The once invincible ‘Magnificent Seven’, a group of leading technology stocks, has begun to lose its sheen as four of its members, namely, Meta Platforms Inc. (Facebook’s parent company), Apple Inc., Microsoft Corp., and Nvidia Corp., have plunged into correction territory, witnessing a fall of at least 10% from their recent peaks. Despite this setback in the stock market, the corporate-bond market seems to maintain its faith in these tech giants, with Tesla Inc. being an exception as it holds no outstanding bonds due to its past convertible bonds having been transformed into equity.
The ‘Magnificent Seven’, which also includes Amazon.com Inc. and Google’s parent company, Alphabet Inc., is recognized for propelling the stock market’s gains in the first half of this year, fueled by the hype around artificial intelligence. However, the rally has hit a roadblock in recent weeks, with investors expressing concerns over the potential for U.S. interest-rate hikes, escalating Treasury yields, and uncertainties in China, particularly following property developer Evergrande’s application for U.S. bankruptcy protection. The recent move of Meta into correction territory, as reported by MarketWatch’s Emily Bary, has further compounded the group’s challenges, while Tesla has entered a bear market, indicating a decline of over 20% from its recent peak.

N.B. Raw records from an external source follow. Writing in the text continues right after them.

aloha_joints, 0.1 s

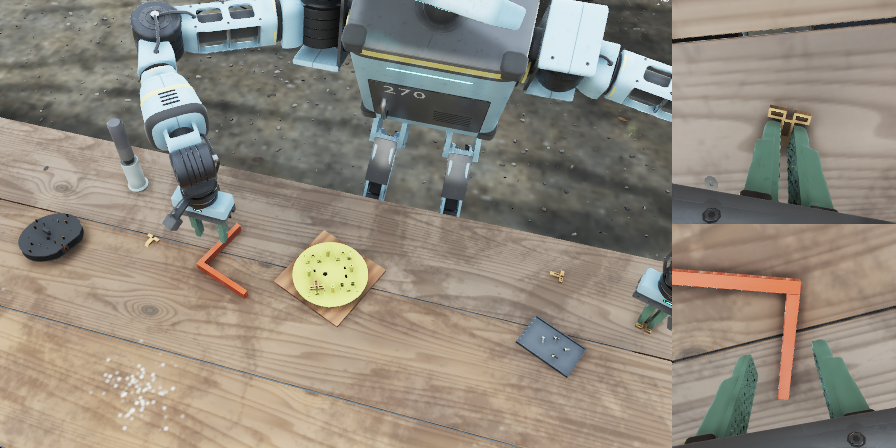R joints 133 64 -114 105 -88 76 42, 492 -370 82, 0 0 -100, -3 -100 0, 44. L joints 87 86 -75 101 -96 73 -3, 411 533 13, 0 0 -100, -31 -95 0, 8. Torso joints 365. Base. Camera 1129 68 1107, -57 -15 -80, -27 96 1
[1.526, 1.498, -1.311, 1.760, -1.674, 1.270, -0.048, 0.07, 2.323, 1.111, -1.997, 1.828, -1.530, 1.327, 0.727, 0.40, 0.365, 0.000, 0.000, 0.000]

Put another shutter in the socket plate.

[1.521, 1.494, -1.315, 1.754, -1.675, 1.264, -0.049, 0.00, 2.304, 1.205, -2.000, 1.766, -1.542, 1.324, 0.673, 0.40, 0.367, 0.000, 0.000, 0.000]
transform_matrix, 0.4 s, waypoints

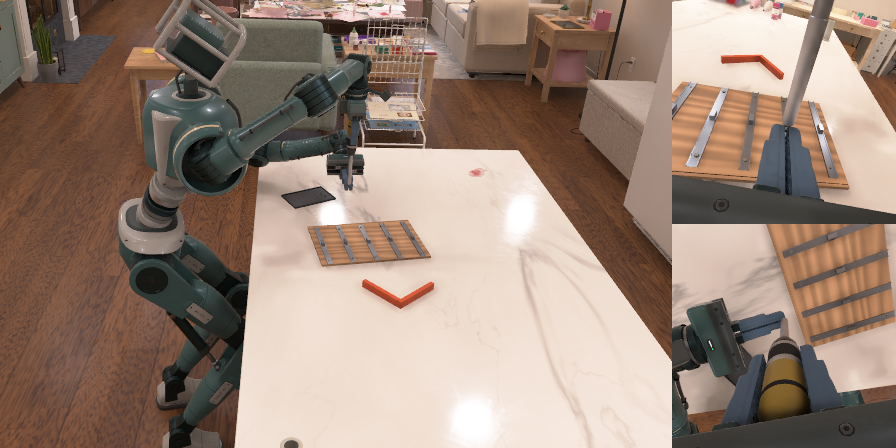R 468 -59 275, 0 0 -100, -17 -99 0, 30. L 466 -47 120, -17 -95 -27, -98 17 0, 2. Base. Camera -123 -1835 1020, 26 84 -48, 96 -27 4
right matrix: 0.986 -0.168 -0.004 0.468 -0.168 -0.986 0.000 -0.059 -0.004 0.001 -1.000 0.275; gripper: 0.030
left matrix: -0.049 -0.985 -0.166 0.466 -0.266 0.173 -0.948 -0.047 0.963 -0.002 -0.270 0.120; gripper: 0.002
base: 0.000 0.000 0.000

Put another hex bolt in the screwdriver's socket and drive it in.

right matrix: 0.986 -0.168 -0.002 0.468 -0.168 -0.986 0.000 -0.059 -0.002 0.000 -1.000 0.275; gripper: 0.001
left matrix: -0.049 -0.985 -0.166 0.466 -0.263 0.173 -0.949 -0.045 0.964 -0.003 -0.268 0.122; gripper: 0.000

Correction in Tech Stock Giants: A Deeper Dive
The revered group of technology giants, often referred to as the "Magnificent Seven," seems to be losing its shine as four out of the seven companies have seen a correction, i.e., their stocks have plunged at least 10% from their recent peaks. The Magnificent Seven comprises Facebook’s parent company Meta Platforms Inc., Apple Inc., Microsoft Corp., Nvidia Corp., Amazon.com Inc., Alphabet Inc. (Google’s parent company), and Tesla Inc.
A Closer Look at the Tech Titans
While the stock market scenario looks grim for some, the corporate bond market appears to favor all the seven tech companies. However, Tesla stands out as an exception because it doesn’t have any outstanding bonds. Earlier, the electric car manufacturer had issued convertible bonds, which have now been converted into equity.
The seven tech giants are known for their significant contribution to the stock market’s gains in the first half of the year, propelled mainly by the buzz around artificial intelligence. However, the rally has hit a roadblock in recent weeks due to concerns around potential U.S. interest-rate hikes, soaring Treasury yields, and uncertainties in China, especially with Evergrande filing for U.S. bankruptcy protection recently.
Correction Territory and Bear Market
On Thursday, Meta joined Apple, Microsoft, and Nvidia in the correction territory. This implies that their stocks have fallen by at least 10% from their recent highs. Tesla, on the other hand, is in a bear market, having experienced a more than 20% drop from its recent peak.
Bond Performance and Trading Volumes
Data provided by BondCliQ Media Services reveal interesting insights into the bond performance of these companies. Microsoft, for instance, holds the most bonds, predominantly in the 30-year category, with over $50 billion in long-term debt, according to its 10-K filing with the Securities and Exchange Commission for 2023.
During the last 10 days, Microsoft saw almost $1.3 billion in customer buying from dealers and $960 million in customer sales to dealers. Moreover, each company in the group has seen increased net buying during the last 10 days, led by Microsoft.
Market Outlook
Apple’s stock entered correction on Wednesday, after falling more than 10% from its July 31 peak of $196.45. As Apple’s products are mainly discretionary, the current economic scenario where "consumers are still being pinched" and are becoming more cautious about their spending could be a potential reason for this, says Matt Stucky, Senior Portfolio Manager for Equities at Northwestern Mutual Wealth Management.
Takeaways
While the recent correction in the stocks of the Magnificent Seven might create a sense of panic among investors, it’s essential to understand that market fluctuations are inevitable. These tech giants have robust business models and product portfolios that have the potential to bounce back. However, investors need to keep an eye on the market trends and make informed decisions based on their risk appetite and investment goals. The bond market performance of these companies also provides a positive perspective in the current scenario.